Author : ANONYMOUS (-)

Date shown:

Dimensions: Height 125 - Width 90

Technique and other indications: Lithography.

Storage location: MuCEM website

Contact copyright: © Photo RMN-Grand Palais - J.-G. Berizzisite web

Picture reference: 05-513770 / 61.18.15F

Folies-Bergères - Huline brother's.

© Photo RMN-Grand Palais - J.-G. Berizzi

Publication date: October 2010

Historical context

The golden age of the circus in Paris

The second part of the 19th century saw the significant development of a leisure economy, linked in part to the industrialization of culture. It was thus a whole "popular" entertainment culture that reached its golden age from the turn of the century.

The rise, the anchoring and the assertion of this new urban culture are correlated with the development of a characteristic popular imagery. Improvements in printmaking techniques (lithography) and the economic environment are leading in particular to the development of "advertising" and the increasing use of public displays to promote consumer products such as places of entertainment and shows. The color advertising poster thus contributes to forging the image of a Paris dedicated to pleasures, leisure and parties.
Among the distractions offered in this way, the circus, which appeared in England at the end of the 17th century, enjoyed great success in the capital in the 1890s. The shows and acts are attracting a growing audience in places such as the Hippodrome or the Folies-Bergère, places evoked by the images analyzed here.

Image Analysis

Direct style ads

Produced in the chromolithography workshops run by the printer Charles Levy, the advertising poster Hippodrome announces a dressage show. The text is reduced to the name of the hall that hosts the number, the Hippodrome. The image represents the act performed by a lion and a horse under the watchful eyes of their trainer. Like the whip with which it is armed, the bars that close the arena underline the exceptional and dangerous nature of this performance.

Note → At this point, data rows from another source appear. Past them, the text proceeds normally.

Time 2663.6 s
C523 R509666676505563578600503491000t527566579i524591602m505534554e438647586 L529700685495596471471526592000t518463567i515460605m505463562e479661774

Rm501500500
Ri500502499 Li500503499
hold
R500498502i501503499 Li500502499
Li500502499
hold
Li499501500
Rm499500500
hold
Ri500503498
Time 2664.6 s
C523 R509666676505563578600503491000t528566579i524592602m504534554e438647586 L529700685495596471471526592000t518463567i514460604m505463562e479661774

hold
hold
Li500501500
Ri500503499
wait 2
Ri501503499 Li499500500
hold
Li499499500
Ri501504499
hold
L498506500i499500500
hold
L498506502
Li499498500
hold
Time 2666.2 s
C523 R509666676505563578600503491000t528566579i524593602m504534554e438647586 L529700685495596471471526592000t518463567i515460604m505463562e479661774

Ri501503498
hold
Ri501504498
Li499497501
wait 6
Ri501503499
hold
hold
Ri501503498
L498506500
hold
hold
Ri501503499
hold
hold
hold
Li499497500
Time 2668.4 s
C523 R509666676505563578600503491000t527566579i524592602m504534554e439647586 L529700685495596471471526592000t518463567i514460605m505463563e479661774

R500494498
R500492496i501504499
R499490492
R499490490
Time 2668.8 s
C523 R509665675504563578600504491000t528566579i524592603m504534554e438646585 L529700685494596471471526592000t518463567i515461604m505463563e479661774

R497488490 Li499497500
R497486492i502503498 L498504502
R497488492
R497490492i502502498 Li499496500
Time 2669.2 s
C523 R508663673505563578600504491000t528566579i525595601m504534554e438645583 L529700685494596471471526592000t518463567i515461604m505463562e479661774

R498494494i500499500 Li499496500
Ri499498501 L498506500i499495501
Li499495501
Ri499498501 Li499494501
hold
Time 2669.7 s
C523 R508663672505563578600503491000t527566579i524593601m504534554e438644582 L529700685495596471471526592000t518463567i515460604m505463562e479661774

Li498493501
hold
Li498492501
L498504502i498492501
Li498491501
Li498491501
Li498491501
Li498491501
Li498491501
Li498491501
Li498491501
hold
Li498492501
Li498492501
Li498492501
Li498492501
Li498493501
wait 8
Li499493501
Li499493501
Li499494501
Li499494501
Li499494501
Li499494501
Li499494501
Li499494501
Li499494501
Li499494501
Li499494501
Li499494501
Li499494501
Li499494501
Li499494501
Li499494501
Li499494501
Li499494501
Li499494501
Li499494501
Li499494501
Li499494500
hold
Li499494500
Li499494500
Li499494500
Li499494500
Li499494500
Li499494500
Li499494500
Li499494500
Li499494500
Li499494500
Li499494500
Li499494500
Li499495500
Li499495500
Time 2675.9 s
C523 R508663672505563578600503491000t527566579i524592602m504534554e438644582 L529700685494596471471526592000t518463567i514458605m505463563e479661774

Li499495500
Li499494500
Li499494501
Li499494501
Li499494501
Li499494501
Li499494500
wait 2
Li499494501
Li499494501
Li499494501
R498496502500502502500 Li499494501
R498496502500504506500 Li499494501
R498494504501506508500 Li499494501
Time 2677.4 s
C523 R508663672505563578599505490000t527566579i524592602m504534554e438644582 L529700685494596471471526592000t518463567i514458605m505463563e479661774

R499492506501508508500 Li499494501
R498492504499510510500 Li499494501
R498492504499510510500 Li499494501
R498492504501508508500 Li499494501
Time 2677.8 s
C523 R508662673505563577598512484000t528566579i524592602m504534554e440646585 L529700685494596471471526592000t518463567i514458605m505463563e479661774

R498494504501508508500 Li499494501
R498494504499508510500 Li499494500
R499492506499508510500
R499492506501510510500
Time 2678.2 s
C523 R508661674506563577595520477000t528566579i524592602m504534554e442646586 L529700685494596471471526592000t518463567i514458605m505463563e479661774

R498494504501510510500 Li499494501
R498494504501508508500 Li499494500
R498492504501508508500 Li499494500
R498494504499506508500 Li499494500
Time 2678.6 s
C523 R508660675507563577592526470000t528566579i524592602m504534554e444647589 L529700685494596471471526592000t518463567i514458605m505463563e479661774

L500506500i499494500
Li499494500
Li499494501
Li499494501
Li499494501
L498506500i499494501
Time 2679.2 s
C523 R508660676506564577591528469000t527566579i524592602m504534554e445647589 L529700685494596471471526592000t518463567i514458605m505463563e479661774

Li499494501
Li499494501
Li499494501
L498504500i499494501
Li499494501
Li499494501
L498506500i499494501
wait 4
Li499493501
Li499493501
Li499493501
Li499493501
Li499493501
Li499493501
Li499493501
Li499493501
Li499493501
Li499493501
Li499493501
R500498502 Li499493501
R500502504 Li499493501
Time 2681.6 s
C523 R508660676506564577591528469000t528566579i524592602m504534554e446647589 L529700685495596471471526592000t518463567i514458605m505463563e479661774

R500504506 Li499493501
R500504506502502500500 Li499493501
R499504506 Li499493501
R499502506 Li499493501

Produced by the same workshop, the poster Folies-Bergère - Huline brother’s invites the barge to attend the spectacle of two quite famous clowns of the time, whose names appear prominently below. The "original's" mention guarantees that it is indeed the Huline brothers who perform "every evening" at the Folies-Bergère. The main illustration represents them in one of their musical numbers. According to tradition, one of the clowns is sad, the other cheerful. Other scenes are figured in small medallions of various shapes that promise a happy succession of twists and other scenes where the two brothers often change roles.

Less busy, the poster Folies-Bergère - The Shell Man announces a spectacular number of the Mayol Brothers: one of the artists shoots out of a cannon towards his brother who, a little iconographic fantasy, awaits him suspended from the crossbar of the "F" of the word "Folies" like a trapeze. The empty and almost infinite space which separates them lets imagine a sufficiently strong detonation (and therefore a very real cannon shot) to propel the man-shell to his brother who, perched far in the air, is about to stop the "projectile". The height difference between the two men further reinforces the impression of great height and great distance. The smoke produced by the gunshot surrounds this extraordinary performance in a magical atmosphere.


Circus professions

The three posters have the same commercial function and use the same codes: bright colors, direct and effective lines, stylized typography. If the circus, in vogue at the time, inspired great artists like Seurat, Picasso, Chagall, Léger, Matisse, Toulouse-Lautrec, Degas or even Renoir, who knew, with a certain modernity, how to exploit and explore his universe “Fantastic” or showcasing the work of artists, these posters are less ambitious. Indeed, they are content to illustrate numbers that have become traditional, emphasizing their comic and burlesque aspect (Folies-Bergère - Huline brother’s), on their dynamic and spectacular side (Folies-Bergère - The Shell Man) or on the performance and the danger involved (Folies-Bergère - The Shell Man and Hippodrome).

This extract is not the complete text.